Dans un documentaire de la chaîne britannique ITV, diffusé ce mardi 19 janvier 2021, des médecins chinois témoignent à visage flouté des pressions qu’ils ont subies à Wuhan pour cacher que le coronavirus se transmettait entre êtres humains. Cette attitude des autorités chinoises aurait permis à la pandémie de prendre de l’ampleur.

S’ils avaient pu parler, l’histoire aurait-elle été différente ? La question se pose après la diffusion, le mardi 19 janvier, par la chaîne britannique ITV d’un documentaire intitulé Outbreak : The Virus That Shook The World (Épidémie : le virus qui a secoué le monde).

Plusieurs médecins de Wuhan, berceau de la pandémie, en Chine, y témoignent, filmés en caméra cachée, pour expliquer qu’ils ont été témoins des premiers cas de coronavirus et qu’ils avaient conscience de sa dangerosité dès le mois de décembre 2019.

« Fin décembre ou début janvier, le parent de quelqu’un que je connais est mort de ce virus. Beaucoup de ceux qui vivaient avec lui étaient également infectés, y compris des gens que je connais », raconte un médecin.

« Ne pas dire la vérité »

Il ne faisait alors pour eux aucun doute que le virus pouvait se transmettre entre êtres humains. Mais lors d’une réunion avec les autorités locales, ordre a été donné de ne rien dire.

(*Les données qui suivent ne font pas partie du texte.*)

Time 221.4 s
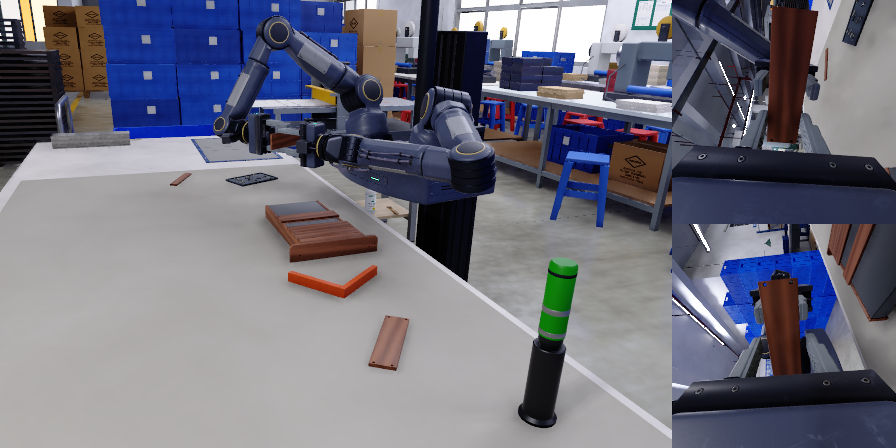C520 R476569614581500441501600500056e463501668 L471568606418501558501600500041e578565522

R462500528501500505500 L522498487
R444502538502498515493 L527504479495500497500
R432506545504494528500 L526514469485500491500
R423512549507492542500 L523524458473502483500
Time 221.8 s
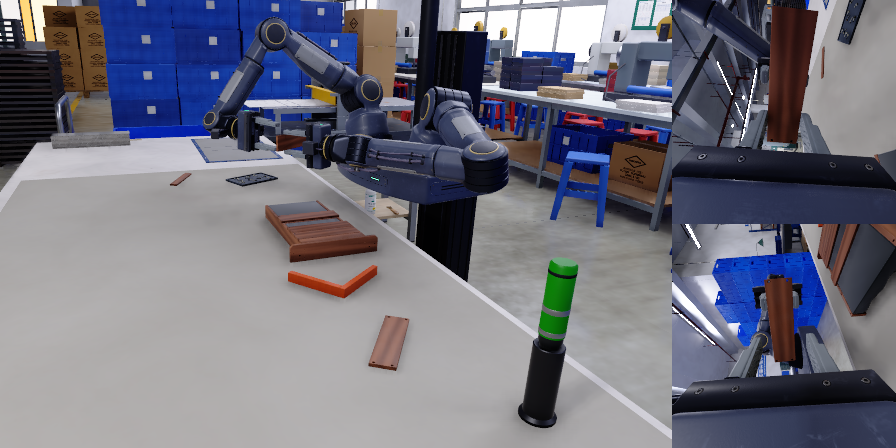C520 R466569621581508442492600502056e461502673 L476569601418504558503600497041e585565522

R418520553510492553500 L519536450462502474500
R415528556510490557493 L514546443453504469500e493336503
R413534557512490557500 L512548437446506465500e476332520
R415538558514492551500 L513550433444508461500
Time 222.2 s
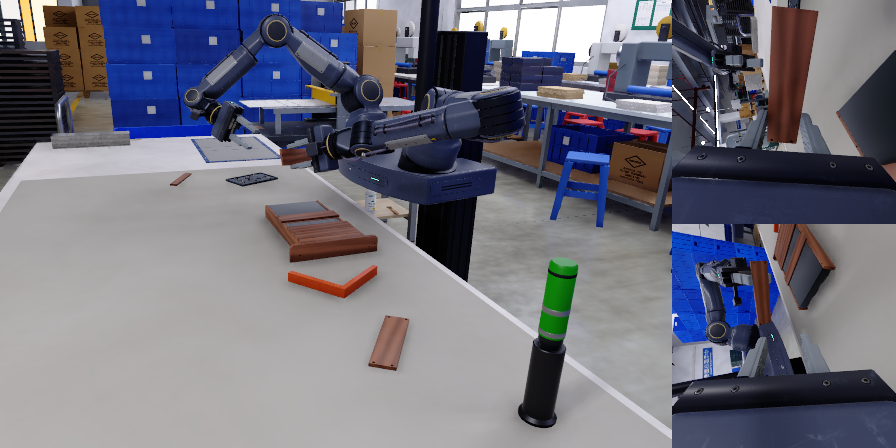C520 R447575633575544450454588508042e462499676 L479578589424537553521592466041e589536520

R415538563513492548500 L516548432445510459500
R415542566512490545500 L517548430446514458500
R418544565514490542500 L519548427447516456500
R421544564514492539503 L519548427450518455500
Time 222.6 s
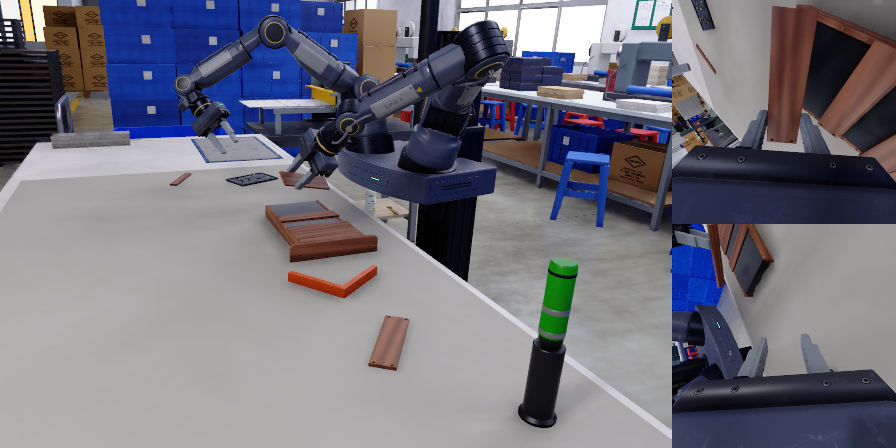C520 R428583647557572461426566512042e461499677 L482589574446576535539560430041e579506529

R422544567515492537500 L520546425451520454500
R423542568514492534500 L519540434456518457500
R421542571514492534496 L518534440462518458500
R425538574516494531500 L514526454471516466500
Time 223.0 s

« Les dirigeants provinciaux ont dit aux hôpitaux de ne pas dire la vérité », explique un médecin. Et ce malgré la proximité des fêtes du Nouvel an chinois qui allait, à coup sûr, entraîner une diffusion exponentielle du virus.

Le documentaire présente ainsi des preuves selon lesquelles, alors que le virus se propageait entre le 5 et le 17 janvier, aucun nouveau cas n’a été officiellement signalé en Chine au cours de cette période.

« Un gâchis, un échec »

Pour le Dr Yi-Chun Lo, spécialiste des maladies infectieuses, directeur général adjoint des Centers for Disease Control à Taiwan, également interviewé dans ce documentaire, « la gestion très précoce de l’épidémie n’a été qu’un gâchis, un échec ».

Il estime que « la pandémie aurait pu être évitée au début si la Chine avait été transparente sur l’épidémie et avait rapidement fourni les informations nécessaires au monde. »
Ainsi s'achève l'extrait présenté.